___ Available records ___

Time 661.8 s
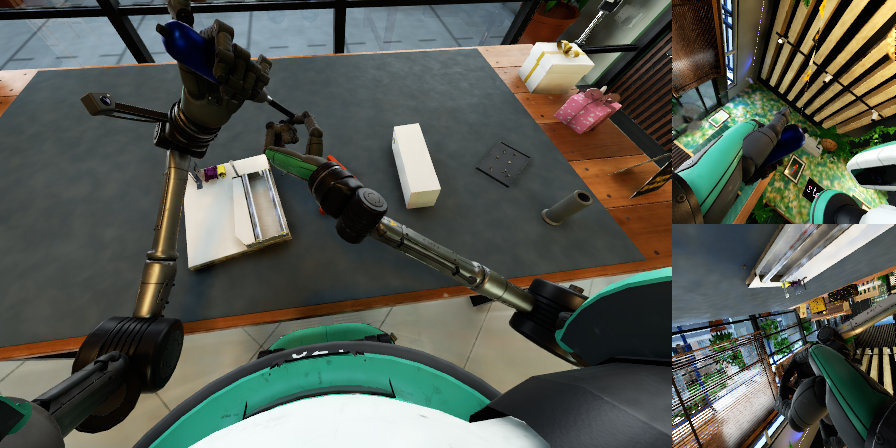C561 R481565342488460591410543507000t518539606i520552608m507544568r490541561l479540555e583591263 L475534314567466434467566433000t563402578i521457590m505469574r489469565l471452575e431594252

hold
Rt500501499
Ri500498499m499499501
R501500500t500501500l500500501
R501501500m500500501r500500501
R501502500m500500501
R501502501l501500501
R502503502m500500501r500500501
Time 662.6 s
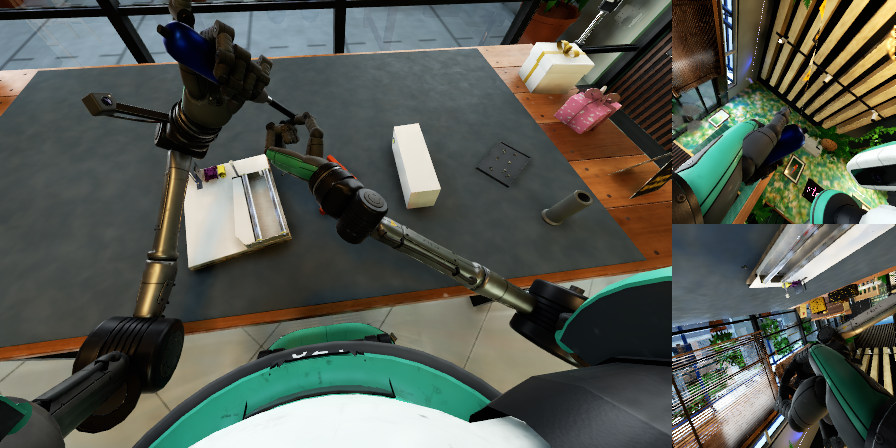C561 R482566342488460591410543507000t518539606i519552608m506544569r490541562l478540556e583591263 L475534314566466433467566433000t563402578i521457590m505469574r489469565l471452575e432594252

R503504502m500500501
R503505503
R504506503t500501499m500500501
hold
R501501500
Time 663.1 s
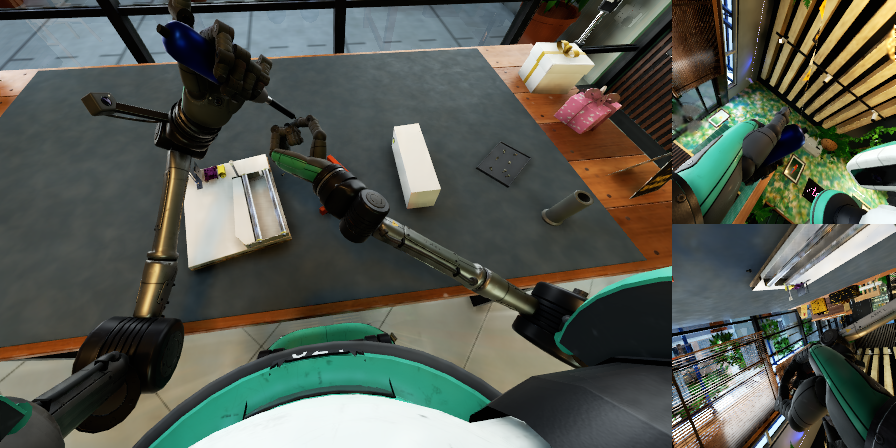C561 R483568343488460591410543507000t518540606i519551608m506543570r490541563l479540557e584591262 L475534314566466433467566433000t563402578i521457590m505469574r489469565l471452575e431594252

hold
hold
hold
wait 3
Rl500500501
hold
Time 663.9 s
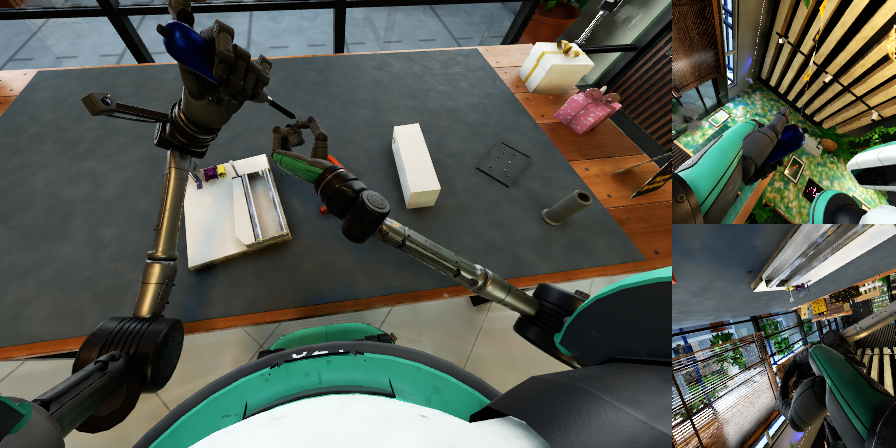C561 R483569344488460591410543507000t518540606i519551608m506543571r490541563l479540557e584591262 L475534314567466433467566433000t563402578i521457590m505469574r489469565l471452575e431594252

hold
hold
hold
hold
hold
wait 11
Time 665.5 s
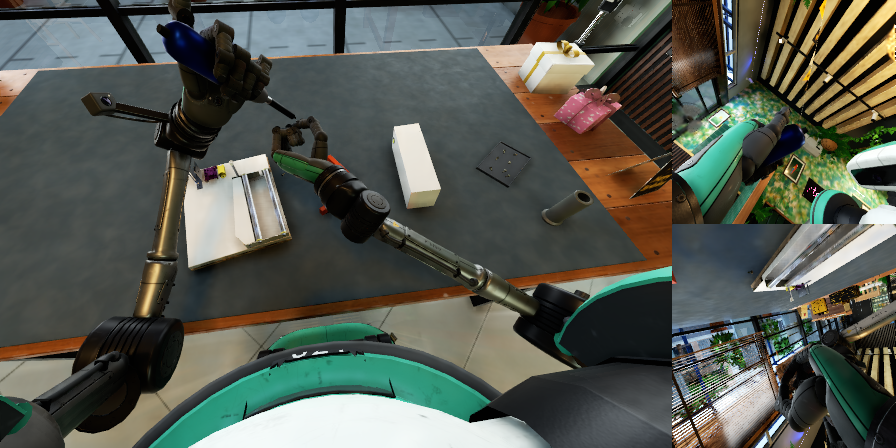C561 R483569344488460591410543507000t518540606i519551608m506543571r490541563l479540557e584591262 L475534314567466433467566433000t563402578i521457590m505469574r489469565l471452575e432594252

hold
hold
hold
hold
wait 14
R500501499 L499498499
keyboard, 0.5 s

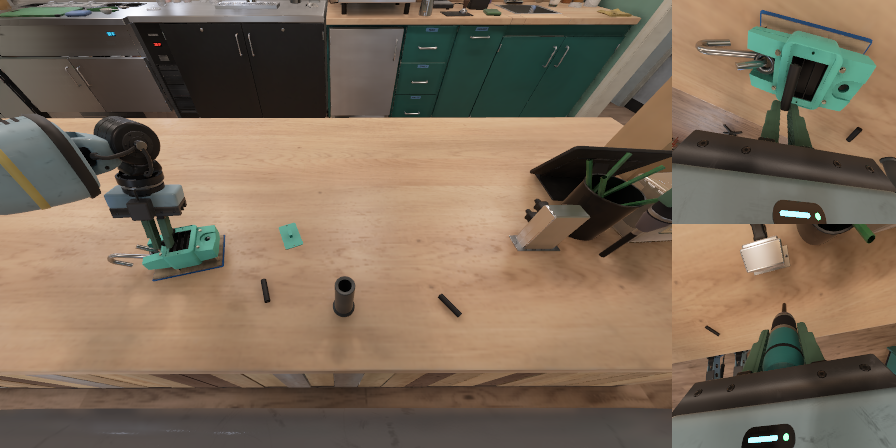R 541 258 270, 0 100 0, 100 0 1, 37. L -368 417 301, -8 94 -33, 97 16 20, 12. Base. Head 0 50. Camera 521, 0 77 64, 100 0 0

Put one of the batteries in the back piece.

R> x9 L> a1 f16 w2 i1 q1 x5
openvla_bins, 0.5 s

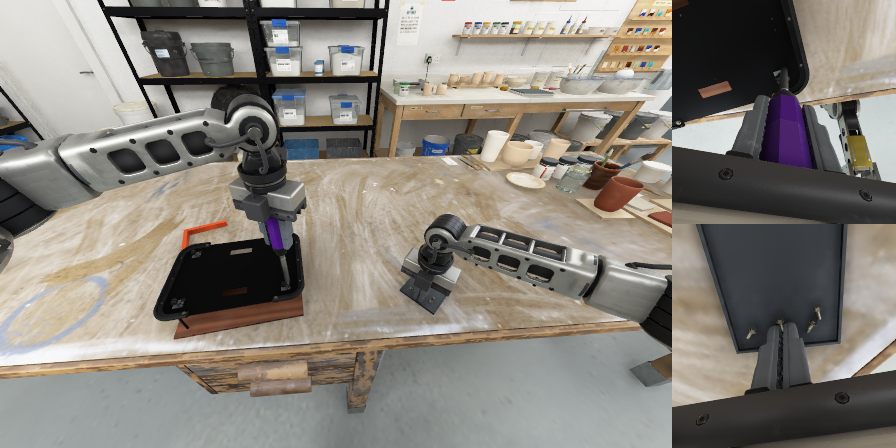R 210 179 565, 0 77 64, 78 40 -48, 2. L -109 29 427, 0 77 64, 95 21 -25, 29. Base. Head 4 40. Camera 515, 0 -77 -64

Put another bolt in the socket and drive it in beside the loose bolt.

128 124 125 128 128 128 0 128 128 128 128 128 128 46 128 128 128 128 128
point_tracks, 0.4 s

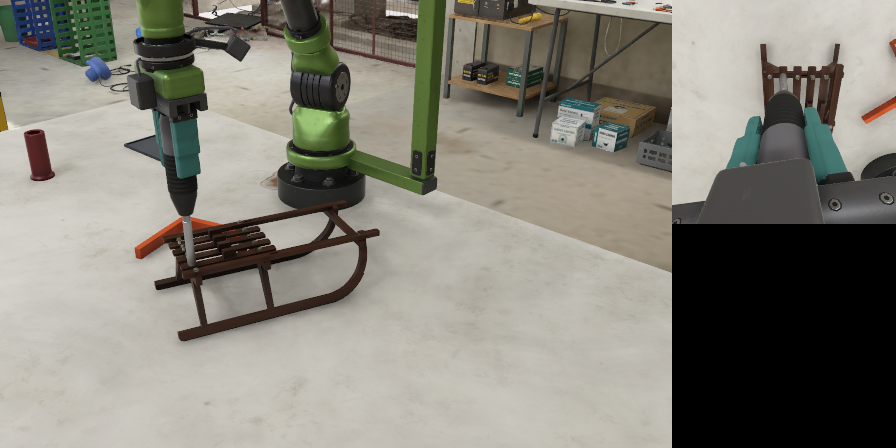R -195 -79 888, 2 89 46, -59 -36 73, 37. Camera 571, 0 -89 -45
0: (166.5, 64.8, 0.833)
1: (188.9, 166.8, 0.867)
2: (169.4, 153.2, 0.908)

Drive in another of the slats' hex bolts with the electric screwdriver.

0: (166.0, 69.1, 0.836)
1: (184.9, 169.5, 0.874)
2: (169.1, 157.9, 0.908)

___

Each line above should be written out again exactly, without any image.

Time 661.8 s
C561 R481565342488460591410543507000t518539606i520552608m507544568r490541561l479540555e583591263 L475534314567466434467566433000t563402578i521457590m505469574r489469565l471452575e431594252

hold
Rt500501499
Ri500498499m499499501
R501500500t500501500l500500501
R501501500m500500501r500500501
R501502500m500500501
R501502501l501500501
R502503502m500500501r500500501
Time 662.6 s
C561 R482566342488460591410543507000t518539606i519552608m506544569r490541562l478540556e583591263 L475534314566466433467566433000t563402578i521457590m505469574r489469565l471452575e432594252

R503504502m500500501
R503505503
R504506503t500501499m500500501
hold
R501501500
Time 663.1 s
C561 R483568343488460591410543507000t518540606i519551608m506543570r490541563l479540557e584591262 L475534314566466433467566433000t563402578i521457590m505469574r489469565l471452575e431594252

hold
hold
hold
wait 3
Rl500500501
hold
Time 663.9 s
C561 R483569344488460591410543507000t518540606i519551608m506543571r490541563l479540557e584591262 L475534314567466433467566433000t563402578i521457590m505469574r489469565l471452575e431594252

hold
hold
hold
hold
hold
wait 11
Time 665.5 s
C561 R483569344488460591410543507000t518540606i519551608m506543571r490541563l479540557e584591262 L475534314567466433467566433000t563402578i521457590m505469574r489469565l471452575e432594252

hold
hold
hold
hold
wait 14
R500501499 L499498499
keyboard, 0.5 s

R 541 258 270, 0 100 0, 100 0 1, 37. L -368 417 301, -8 94 -33, 97 16 20, 12. Base. Head 0 50. Camera 521, 0 77 64, 100 0 0

Put one of the batteries in the back piece.

R> x9 L> a1 f16 w2 i1 q1 x5
openvla_bins, 0.5 s

R 210 179 565, 0 77 64, 78 40 -48, 2. L -109 29 427, 0 77 64, 95 21 -25, 29. Base. Head 4 40. Camera 515, 0 -77 -64

Put another bolt in the socket and drive it in beside the loose bolt.

128 124 125 128 128 128 0 128 128 128 128 128 128 46 128 128 128 128 128
point_tracks, 0.4 s

R -195 -79 888, 2 89 46, -59 -36 73, 37. Camera 571, 0 -89 -45
0: (166.5, 64.8, 0.833)
1: (188.9, 166.8, 0.867)
2: (169.4, 153.2, 0.908)

Drive in another of the slats' hex bolts with the electric screwdriver.

0: (166.0, 69.1, 0.836)
1: (184.9, 169.5, 0.874)
2: (169.1, 157.9, 0.908)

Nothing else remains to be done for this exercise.